A One and a Two (Yi yi)

A One and a Two

Who needs movies? Just stay home and live life!

Now this is an Edward Yang film worth watching, even despite its running time. Yang’s other list film, A Brighter Summer Day, I remember almost nothing of, probably because it was so unremarkable, and the four-hour running time made you feel every second of it, so my brain probably shut itself down during most of it as a self-defense mechanism. I’m sure part of it was the fact that it was technically a period piece, taking place in the first half of the century. Yi Yi, subtitled A One and a Two, is squarely set in the modern age, and that was only one of the things that Yang ended up doing right in this film that made me not only able to get through it, but to come out the other end spellbound at the experience I’d just had.

The film follows the life of the Jian family, specifically through three of its members in three narrative threads. The first is the father, NJ, who struggles with his job and how he feels he isn’t suited for it, all while an old crush from school suddenly reappears in his life. The second is the teenage daughter, Ting-Ting, who finds herself in-between one of her friends and their boyfriend while they quarrel, passing messages between them, until finally a love triangle blossoms. The third is the young boy, Yang-Yang, who has his own problems at school, and finds a way to channel his own interests into a new hobby. Each of the three main storylines is a different beast, as they should be; the father’s story seemed mired in business experience, and thus was, for me, the most obfuscated, while the stories following the daughter and young son were much more accessible. I personally enjoyed Yang-Yang’s odyssey with his camera the most, trying to, in his words, capture the half of life that people don’t see. It was poignant, and even more so that it was this young kid, only eight years old, who was doing it. The others were well enough in their own right, but where Yi Yi really succeeds isn’t in the individual parts or assets, as well done as virtually all of them are. Yi Yi is a fantastic example of a film that, everything blended together, ends up somehow more than the sum of its parts. I’ve seen other reviewers basically speechless as to how to describe the allure of this film, and others who are nearly so, able only to articulate that this film is basically life itself. That’s about where I ended up, and even despite the nearly three-hour running time, I found myself loving this more and more as it went on.

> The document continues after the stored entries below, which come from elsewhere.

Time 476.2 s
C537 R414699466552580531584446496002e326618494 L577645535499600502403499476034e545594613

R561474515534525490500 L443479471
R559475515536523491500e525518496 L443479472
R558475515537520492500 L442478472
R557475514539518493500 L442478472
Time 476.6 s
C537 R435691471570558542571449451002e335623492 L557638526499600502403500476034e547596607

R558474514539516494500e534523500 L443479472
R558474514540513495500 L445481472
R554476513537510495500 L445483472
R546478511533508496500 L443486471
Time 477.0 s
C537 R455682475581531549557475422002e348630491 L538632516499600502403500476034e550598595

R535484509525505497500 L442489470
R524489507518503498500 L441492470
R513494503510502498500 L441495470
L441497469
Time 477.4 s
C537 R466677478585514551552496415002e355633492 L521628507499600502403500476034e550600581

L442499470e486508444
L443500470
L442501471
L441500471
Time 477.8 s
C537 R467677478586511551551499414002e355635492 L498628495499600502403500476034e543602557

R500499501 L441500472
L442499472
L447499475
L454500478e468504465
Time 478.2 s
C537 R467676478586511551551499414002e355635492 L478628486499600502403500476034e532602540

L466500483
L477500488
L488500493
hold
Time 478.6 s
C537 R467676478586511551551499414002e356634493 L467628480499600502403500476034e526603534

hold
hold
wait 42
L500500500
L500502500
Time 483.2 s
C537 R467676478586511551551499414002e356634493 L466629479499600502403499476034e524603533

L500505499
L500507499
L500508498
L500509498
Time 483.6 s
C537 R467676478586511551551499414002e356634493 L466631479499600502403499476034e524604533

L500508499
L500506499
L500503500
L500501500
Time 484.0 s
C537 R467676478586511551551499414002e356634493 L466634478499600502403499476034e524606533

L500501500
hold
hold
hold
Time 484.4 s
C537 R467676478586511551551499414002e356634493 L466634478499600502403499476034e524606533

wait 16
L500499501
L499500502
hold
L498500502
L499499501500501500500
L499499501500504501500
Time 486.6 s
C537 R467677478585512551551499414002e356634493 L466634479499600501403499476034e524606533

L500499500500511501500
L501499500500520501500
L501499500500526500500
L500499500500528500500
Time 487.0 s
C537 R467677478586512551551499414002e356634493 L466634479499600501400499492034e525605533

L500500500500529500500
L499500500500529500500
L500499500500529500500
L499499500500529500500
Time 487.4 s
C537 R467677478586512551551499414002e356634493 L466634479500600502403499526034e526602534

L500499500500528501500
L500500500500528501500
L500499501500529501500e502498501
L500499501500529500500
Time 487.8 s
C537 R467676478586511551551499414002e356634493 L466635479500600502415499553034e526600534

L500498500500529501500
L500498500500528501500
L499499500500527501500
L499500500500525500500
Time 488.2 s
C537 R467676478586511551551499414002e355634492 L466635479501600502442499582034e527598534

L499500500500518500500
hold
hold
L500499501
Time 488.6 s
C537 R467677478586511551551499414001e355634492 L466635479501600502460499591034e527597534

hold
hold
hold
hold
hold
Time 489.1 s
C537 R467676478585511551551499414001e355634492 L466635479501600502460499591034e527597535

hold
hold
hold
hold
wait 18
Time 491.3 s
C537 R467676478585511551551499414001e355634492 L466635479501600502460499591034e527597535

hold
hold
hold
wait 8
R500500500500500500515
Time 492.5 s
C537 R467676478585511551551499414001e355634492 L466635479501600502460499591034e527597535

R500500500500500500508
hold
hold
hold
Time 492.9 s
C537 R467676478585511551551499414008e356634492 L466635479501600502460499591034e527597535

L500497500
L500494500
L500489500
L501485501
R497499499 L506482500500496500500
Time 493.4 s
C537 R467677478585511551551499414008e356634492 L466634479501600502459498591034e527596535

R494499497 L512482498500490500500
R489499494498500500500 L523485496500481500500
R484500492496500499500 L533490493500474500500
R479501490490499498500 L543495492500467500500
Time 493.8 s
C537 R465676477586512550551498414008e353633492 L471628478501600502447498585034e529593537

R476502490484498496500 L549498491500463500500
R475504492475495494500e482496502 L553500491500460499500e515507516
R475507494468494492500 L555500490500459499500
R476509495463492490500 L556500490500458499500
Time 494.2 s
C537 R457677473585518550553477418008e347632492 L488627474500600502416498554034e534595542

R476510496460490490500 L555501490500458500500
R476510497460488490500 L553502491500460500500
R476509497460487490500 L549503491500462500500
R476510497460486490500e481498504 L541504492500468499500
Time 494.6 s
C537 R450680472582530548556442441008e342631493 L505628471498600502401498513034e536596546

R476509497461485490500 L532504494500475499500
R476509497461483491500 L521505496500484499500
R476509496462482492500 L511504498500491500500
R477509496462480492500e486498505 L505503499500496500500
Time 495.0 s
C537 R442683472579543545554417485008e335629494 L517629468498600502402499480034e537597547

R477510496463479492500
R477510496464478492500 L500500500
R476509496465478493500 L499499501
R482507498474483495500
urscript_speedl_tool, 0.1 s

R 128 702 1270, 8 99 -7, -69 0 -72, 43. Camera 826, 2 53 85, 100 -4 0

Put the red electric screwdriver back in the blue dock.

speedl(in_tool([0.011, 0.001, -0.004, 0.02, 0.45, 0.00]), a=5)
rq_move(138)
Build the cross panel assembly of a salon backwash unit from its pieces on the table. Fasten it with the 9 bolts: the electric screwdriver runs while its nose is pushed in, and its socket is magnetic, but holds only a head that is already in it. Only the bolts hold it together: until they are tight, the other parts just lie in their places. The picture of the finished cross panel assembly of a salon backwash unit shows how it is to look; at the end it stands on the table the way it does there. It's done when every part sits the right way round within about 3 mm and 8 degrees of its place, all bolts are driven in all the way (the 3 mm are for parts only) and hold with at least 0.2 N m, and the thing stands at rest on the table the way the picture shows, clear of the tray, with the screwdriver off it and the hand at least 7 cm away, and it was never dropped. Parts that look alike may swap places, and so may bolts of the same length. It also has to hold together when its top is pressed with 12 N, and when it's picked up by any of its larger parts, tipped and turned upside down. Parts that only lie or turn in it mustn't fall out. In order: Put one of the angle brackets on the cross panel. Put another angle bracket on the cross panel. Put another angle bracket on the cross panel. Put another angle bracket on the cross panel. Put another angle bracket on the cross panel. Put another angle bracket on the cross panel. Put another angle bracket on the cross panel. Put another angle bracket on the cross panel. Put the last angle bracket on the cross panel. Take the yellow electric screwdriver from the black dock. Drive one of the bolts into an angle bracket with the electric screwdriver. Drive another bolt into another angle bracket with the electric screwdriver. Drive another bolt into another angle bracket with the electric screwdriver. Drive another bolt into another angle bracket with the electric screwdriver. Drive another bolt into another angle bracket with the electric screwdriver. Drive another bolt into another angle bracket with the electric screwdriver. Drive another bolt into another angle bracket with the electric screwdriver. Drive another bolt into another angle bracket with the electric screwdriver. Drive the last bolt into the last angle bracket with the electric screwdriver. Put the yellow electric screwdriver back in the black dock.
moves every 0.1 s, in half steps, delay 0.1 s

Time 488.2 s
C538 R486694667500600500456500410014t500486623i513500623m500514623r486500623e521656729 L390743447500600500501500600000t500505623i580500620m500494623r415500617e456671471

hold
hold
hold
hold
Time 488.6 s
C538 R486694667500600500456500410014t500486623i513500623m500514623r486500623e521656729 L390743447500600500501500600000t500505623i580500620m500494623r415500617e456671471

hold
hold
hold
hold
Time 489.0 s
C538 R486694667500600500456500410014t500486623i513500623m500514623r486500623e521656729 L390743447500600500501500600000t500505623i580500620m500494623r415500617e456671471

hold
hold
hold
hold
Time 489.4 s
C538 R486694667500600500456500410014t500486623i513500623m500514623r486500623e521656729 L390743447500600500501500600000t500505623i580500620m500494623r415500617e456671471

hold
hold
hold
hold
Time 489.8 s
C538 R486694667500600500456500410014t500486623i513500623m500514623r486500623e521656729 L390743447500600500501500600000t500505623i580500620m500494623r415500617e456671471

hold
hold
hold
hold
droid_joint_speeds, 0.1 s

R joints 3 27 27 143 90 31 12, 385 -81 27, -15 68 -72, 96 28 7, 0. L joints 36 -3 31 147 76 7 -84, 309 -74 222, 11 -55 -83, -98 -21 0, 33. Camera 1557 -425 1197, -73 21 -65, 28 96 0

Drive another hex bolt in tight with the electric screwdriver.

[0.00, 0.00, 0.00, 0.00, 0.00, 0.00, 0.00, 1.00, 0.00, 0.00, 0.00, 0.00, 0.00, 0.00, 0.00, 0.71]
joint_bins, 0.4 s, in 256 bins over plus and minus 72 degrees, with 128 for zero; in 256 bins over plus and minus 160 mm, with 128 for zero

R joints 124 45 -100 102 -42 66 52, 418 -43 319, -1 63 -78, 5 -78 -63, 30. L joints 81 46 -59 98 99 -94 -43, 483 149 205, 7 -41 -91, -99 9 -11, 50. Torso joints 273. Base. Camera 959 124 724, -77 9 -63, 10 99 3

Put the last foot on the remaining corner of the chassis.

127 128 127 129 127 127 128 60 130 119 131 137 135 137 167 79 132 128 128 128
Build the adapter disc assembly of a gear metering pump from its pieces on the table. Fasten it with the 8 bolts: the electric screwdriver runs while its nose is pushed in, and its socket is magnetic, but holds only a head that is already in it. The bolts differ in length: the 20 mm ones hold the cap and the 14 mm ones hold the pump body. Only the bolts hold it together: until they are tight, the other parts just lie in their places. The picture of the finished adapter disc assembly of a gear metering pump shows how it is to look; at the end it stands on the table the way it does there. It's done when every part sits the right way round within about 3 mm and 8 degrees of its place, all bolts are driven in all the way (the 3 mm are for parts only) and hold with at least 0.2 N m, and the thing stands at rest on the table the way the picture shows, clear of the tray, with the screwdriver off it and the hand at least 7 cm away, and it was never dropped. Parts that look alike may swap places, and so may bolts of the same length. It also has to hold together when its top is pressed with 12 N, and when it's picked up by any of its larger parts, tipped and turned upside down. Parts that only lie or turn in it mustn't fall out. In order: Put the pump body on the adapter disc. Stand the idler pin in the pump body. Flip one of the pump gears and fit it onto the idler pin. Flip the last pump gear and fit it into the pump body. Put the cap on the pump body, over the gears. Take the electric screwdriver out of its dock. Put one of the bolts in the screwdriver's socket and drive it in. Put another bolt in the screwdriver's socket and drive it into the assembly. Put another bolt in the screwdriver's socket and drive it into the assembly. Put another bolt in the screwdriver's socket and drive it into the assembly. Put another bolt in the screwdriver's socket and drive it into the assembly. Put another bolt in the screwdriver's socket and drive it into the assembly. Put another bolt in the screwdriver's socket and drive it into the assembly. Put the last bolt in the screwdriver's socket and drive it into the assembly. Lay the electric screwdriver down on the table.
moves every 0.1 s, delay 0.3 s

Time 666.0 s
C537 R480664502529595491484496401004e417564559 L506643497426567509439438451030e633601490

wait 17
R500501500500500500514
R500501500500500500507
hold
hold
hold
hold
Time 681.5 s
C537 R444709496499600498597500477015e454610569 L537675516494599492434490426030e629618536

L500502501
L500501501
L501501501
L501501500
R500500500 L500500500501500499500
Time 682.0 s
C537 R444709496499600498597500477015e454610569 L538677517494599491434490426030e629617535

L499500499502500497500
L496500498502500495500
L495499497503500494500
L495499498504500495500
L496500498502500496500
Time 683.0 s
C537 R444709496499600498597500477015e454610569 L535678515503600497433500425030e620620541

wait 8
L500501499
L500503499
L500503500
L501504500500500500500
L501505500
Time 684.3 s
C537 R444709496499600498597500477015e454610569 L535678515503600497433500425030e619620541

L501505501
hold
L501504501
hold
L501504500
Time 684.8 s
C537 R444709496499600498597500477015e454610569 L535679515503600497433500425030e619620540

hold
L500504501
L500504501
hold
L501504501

Now, one might very easily run into the argument that there really isn’t much to this one; that after watching it, you basically don’t have anything to show for it on the other end. Honestly, they’d be right; there isn’t much of a payoff to this film. What this is is a portrait of a family in a particular place and time, just like any other portrait you would hang on your wall, only this one is made with moving images rather than just one still frame. It’s films like Yi Yi that really emphasize the medium of motion pictures, and what they can be used for. I can’t attest to Yang’s other film making the list, but this is one I will happily champion.